NEW YORK (Reuters) - A spate of elections this year that threaten to change Europe’s course and rattle the continent’s largest political bloc and currency is normally the sort of uncertainty that scares away international investors.
Instead, deep-pocketed investors are buying into the continent’s stocks - and trimming their stakes in the United States, where stock markets have been at record levels - in the hope some bargain shopping will pay off.
The 2017 calendar is marked with a series of European elections in big countries that have put markets on the edge, including a March vote in the Netherlands, a two-round French presidential election that starts in April and a September German poll that Chancellor Angela Merkel has called her “toughest” test ever.
In each case - and in a possible Italian vote that could be called by June - voters will likely have the opportunity to voice support for anti-European Union or anti-euro candidates who are seen as increasingly credible in the aftermath of the shocking June British “Brexit” vote to quit the European Union and the election of U.S. President Donald Trump.
“We’re not bearish on U.S. stocks, it’s just more of a preference of where we’d rather be,” said Kevin Lyons, a senior investment manager at Aberdeen Asset Management PLC ADN.L, noting that since late last year, his team has boosted its bet on European stocks.
Aberdeen is not alone.
Fund managers increased their exposure to the Eurozone in January more than any other investment category, according to a survey conducted last month by Bank of America Corp (BAC.N) of 176 institutions that manage $455 billion (£364 billion) in assets.
BlackRock Inc (BLK.N), which manages $5.1 trillion overall, has been scaling up its exposure to European stocks in several funds over the past few months, according to research service Morningstar Inc.
On Monday, BlackRock officially raised its outlook on European stocks to the highest possible rating for the first time since last May, saying the risks are overblown.
By contrast, the asset manager is neutral on U.S. stocks.
“It’s far from consensus,” said Richard Turnill, BlackRock’s global chief investment strategist, noting that the United States is growing but most investors already know that.
“What drives markets is surprise, and expectations for Europe are just very low,” he added.
Growth, inflation and analyst forecasts for corporate profits have picked up in Europe in the last year, but so too has the prospect for a stronger currency and the withdrawal of historic support from the European Central Bank’s bond-buying programme, called quantitative easing.

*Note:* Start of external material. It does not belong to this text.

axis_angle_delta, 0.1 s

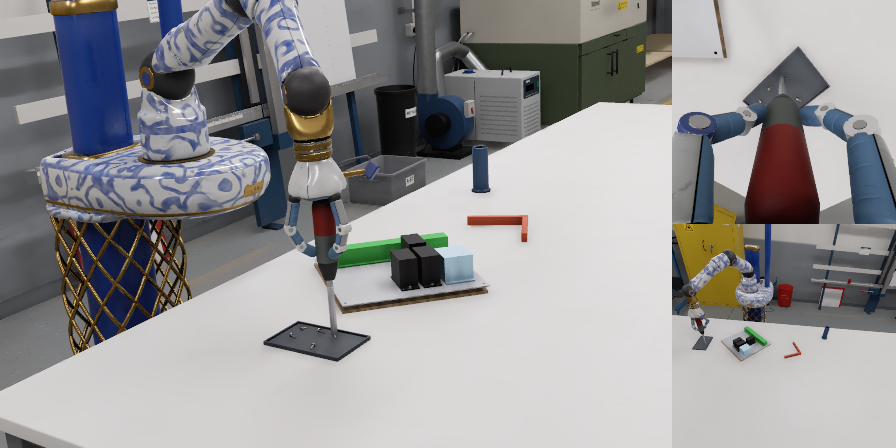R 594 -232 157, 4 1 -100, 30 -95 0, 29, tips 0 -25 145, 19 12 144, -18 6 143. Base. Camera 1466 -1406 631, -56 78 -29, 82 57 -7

Earnings would have to move higher to support a positive view, Wells Fargo & Co’s (WFC.N) Investment Institute said in a note on Wednesday.
Yet a score of measures, including the widely used price-to-earnings ratio, suggest investors might be rewarded for a taking a risk now.
That ratio for the U.S. stock market is 17.67, following a long bull market since the financial crisis, compared with 14.01 for a group of European shares excluding Britain.
The difference between the valuation ratios is wider than normal, ranking in the top 78th percentile, according to an analysis of monthly Thomson Reuters data stretching back 20 years.
Investors are taking notice. U.S.-based European stock funds attracted $709 million in January, their first inflows in a full year and the end of the funds’ longest drought on record.
By contrast, investors pulled $1.7 billion from domestic stock funds in the United States last month, according to Thomson Reuters Lipper, a research service.
That said, U.S. stock exchange-traded funds pulled in $15.3 billion during the latest week. But those funds are seen as representing quick, tactical shifts, rather than strategic bets, in part because ETF users include hedge funds and other institutional investors.
“It may be we’re close to a short-term peak in political risk across Europe,” said Turnill. “For the first time in several years, I think we’re seeing a change.”
He said value is just one component too his faith in the Europe trade.
Global growth policies are likely to pump up European companies more than other developed markets because companies there are more exposed to cyclical regions, such as the emerging markets, and because European earnings are lower on average, giving each increase in revenue a relatively bigger impact on profits, according to Turnill.